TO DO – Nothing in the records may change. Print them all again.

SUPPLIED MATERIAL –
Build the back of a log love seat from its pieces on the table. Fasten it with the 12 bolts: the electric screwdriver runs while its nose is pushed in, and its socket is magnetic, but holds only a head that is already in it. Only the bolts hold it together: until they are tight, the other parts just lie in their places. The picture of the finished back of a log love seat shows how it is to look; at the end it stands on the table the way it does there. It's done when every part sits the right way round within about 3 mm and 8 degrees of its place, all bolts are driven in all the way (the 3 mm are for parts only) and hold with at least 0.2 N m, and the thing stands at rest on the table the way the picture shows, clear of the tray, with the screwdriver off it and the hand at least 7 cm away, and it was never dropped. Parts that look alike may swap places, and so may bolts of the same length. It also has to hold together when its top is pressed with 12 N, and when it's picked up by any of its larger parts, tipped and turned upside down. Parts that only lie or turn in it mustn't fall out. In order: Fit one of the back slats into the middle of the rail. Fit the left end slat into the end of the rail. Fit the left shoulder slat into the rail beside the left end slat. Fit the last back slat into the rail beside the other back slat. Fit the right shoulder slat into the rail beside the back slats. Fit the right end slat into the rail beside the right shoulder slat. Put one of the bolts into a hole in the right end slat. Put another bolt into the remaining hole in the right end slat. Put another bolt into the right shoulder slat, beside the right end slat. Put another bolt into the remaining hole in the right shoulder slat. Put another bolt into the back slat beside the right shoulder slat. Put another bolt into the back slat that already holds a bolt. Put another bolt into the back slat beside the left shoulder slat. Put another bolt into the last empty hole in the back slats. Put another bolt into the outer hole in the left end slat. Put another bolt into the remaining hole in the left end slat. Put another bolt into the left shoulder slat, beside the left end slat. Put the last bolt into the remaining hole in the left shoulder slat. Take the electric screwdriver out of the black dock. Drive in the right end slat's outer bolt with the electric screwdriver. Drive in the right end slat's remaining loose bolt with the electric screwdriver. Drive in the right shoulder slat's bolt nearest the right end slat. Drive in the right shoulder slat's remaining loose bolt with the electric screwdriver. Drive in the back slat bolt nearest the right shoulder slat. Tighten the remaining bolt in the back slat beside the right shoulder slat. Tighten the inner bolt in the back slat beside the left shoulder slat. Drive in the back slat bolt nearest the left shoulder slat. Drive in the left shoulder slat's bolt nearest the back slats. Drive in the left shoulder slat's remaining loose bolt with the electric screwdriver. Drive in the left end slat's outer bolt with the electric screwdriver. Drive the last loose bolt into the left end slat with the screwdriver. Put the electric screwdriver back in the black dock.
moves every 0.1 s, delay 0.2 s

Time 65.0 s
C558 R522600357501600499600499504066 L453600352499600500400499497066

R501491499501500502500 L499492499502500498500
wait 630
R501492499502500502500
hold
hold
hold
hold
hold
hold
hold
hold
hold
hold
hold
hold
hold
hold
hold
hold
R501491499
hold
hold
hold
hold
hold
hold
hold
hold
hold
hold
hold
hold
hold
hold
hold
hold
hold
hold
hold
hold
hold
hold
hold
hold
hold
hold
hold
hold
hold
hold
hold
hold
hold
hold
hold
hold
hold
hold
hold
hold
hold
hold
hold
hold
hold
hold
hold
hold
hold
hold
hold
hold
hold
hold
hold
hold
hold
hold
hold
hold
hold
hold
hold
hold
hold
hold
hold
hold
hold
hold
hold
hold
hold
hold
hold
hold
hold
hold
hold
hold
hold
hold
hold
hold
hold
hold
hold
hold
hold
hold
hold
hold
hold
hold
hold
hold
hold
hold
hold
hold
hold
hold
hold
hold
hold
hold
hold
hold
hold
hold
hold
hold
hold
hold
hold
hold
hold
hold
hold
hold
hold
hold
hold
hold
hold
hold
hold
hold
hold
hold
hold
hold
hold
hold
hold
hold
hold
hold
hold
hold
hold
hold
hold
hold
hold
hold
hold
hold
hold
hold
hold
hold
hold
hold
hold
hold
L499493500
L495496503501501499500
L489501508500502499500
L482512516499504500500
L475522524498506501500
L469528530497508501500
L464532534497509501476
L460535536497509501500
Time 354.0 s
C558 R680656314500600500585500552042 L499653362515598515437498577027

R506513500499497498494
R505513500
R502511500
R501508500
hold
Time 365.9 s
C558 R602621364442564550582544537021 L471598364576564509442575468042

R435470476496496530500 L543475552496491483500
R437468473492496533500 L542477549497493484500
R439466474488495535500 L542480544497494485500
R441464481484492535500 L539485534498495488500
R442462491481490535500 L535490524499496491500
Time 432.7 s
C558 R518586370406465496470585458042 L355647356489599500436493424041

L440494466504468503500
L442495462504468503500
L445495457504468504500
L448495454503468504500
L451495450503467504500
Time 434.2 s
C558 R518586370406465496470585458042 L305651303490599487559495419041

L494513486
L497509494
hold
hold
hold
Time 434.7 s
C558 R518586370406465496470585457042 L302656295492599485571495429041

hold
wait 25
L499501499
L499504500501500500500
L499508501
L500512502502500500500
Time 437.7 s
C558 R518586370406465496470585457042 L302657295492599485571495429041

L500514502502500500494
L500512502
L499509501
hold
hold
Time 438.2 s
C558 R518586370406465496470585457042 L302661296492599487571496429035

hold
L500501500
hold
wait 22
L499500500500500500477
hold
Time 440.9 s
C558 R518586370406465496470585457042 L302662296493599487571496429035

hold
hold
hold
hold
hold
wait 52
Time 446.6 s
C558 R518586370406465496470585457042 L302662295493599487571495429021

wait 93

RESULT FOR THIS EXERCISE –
Build the back of a log love seat from its pieces on the table. Fasten it with the 12 bolts: the electric screwdriver runs while its nose is pushed in, and its socket is magnetic, but holds only a head that is already in it. Only the bolts hold it together: until they are tight, the other parts just lie in their places. The picture of the finished back of a log love seat shows how it is to look; at the end it stands on the table the way it does there. It's done when every part sits the right way round within about 3 mm and 8 degrees of its place, all bolts are driven in all the way (the 3 mm are for parts only) and hold with at least 0.2 N m, and the thing stands at rest on the table the way the picture shows, clear of the tray, with the screwdriver off it and the hand at least 7 cm away, and it was never dropped. Parts that look alike may swap places, and so may bolts of the same length. It also has to hold together when its top is pressed with 12 N, and when it's picked up by any of its larger parts, tipped and turned upside down. Parts that only lie or turn in it mustn't fall out. In order: Fit one of the back slats into the middle of the rail. Fit the left end slat into the end of the rail. Fit the left shoulder slat into the rail beside the left end slat. Fit the last back slat into the rail beside the other back slat. Fit the right shoulder slat into the rail beside the back slats. Fit the right end slat into the rail beside the right shoulder slat. Put one of the bolts into a hole in the right end slat. Put another bolt into the remaining hole in the right end slat. Put another bolt into the right shoulder slat, beside the right end slat. Put another bolt into the remaining hole in the right shoulder slat. Put another bolt into the back slat beside the right shoulder slat. Put another bolt into the back slat that already holds a bolt. Put another bolt into the back slat beside the left shoulder slat. Put another bolt into the last empty hole in the back slats. Put another bolt into the outer hole in the left end slat. Put another bolt into the remaining hole in the left end slat. Put another bolt into the left shoulder slat, beside the left end slat. Put the last bolt into the remaining hole in the left shoulder slat. Take the electric screwdriver out of the black dock. Drive in the right end slat's outer bolt with the electric screwdriver. Drive in the right end slat's remaining loose bolt with the electric screwdriver. Drive in the right shoulder slat's bolt nearest the right end slat. Drive in the right shoulder slat's remaining loose bolt with the electric screwdriver. Drive in the back slat bolt nearest the right shoulder slat. Tighten the remaining bolt in the back slat beside the right shoulder slat. Tighten the inner bolt in the back slat beside the left shoulder slat. Drive in the back slat bolt nearest the left shoulder slat. Drive in the left shoulder slat's bolt nearest the back slats. Drive in the left shoulder slat's remaining loose bolt with the electric screwdriver. Drive in the left end slat's outer bolt with the electric screwdriver. Drive the last loose bolt into the left end slat with the screwdriver. Put the electric screwdriver back in the black dock.
moves every 0.1 s, delay 0.2 s

Time 65.0 s
C558 R522600357501600499600499504066 L453600352499600500400499497066

R501491499501500502500 L499492499502500498500
wait 630
R501492499502500502500
hold
hold
hold
hold
hold
hold
hold
hold
hold
hold
hold
hold
hold
hold
hold
hold
R501491499
hold
hold
hold
hold
hold
hold
hold
hold
hold
hold
hold
hold
hold
hold
hold
hold
hold
hold
hold
hold
hold
hold
hold
hold
hold
hold
hold
hold
hold
hold
hold
hold
hold
hold
hold
hold
hold
hold
hold
hold
hold
hold
hold
hold
hold
hold
hold
hold
hold
hold
hold
hold
hold
hold
hold
hold
hold
hold
hold
hold
hold
hold
hold
hold
hold
hold
hold
hold
hold
hold
hold
hold
hold
hold
hold
hold
hold
hold
hold
hold
hold
hold
hold
hold
hold
hold
hold
hold
hold
hold
hold
hold
hold
hold
hold
hold
hold
hold
hold
hold
hold
hold
hold
hold
hold
hold
hold
hold
hold
hold
hold
hold
hold
hold
hold
hold
hold
hold
hold
hold
hold
hold
hold
hold
hold
hold
hold
hold
hold
hold
hold
hold
hold
hold
hold
hold
hold
hold
hold
hold
hold
hold
hold
hold
hold
hold
hold
hold
hold
hold
hold
hold
hold
hold
hold
hold
L499493500
L495496503501501499500
L489501508500502499500
L482512516499504500500
L475522524498506501500
L469528530497508501500
L464532534497509501476
L460535536497509501500
Time 354.0 s
C558 R680656314500600500585500552042 L499653362515598515437498577027

R506513500499497498494
R505513500
R502511500
R501508500
hold
Time 365.9 s
C558 R602621364442564550582544537021 L471598364576564509442575468042

R435470476496496530500 L543475552496491483500
R437468473492496533500 L542477549497493484500
R439466474488495535500 L542480544497494485500
R441464481484492535500 L539485534498495488500
R442462491481490535500 L535490524499496491500
Time 432.7 s
C558 R518586370406465496470585458042 L355647356489599500436493424041

L440494466504468503500
L442495462504468503500
L445495457504468504500
L448495454503468504500
L451495450503467504500
Time 434.2 s
C558 R518586370406465496470585458042 L305651303490599487559495419041

L494513486
L497509494
hold
hold
hold
Time 434.7 s
C558 R518586370406465496470585457042 L302656295492599485571495429041

hold
wait 25
L499501499
L499504500501500500500
L499508501
L500512502502500500500
Time 437.7 s
C558 R518586370406465496470585457042 L302657295492599485571495429041

L500514502502500500494
L500512502
L499509501
hold
hold
Time 438.2 s
C558 R518586370406465496470585457042 L302661296492599487571496429035

hold
L500501500
hold
wait 22
L499500500500500500477
hold
Time 440.9 s
C558 R518586370406465496470585457042 L302662296493599487571496429035

hold
hold
hold
hold
hold
wait 52
Time 446.6 s
C558 R518586370406465496470585457042 L302662295493599487571495429021

wait 93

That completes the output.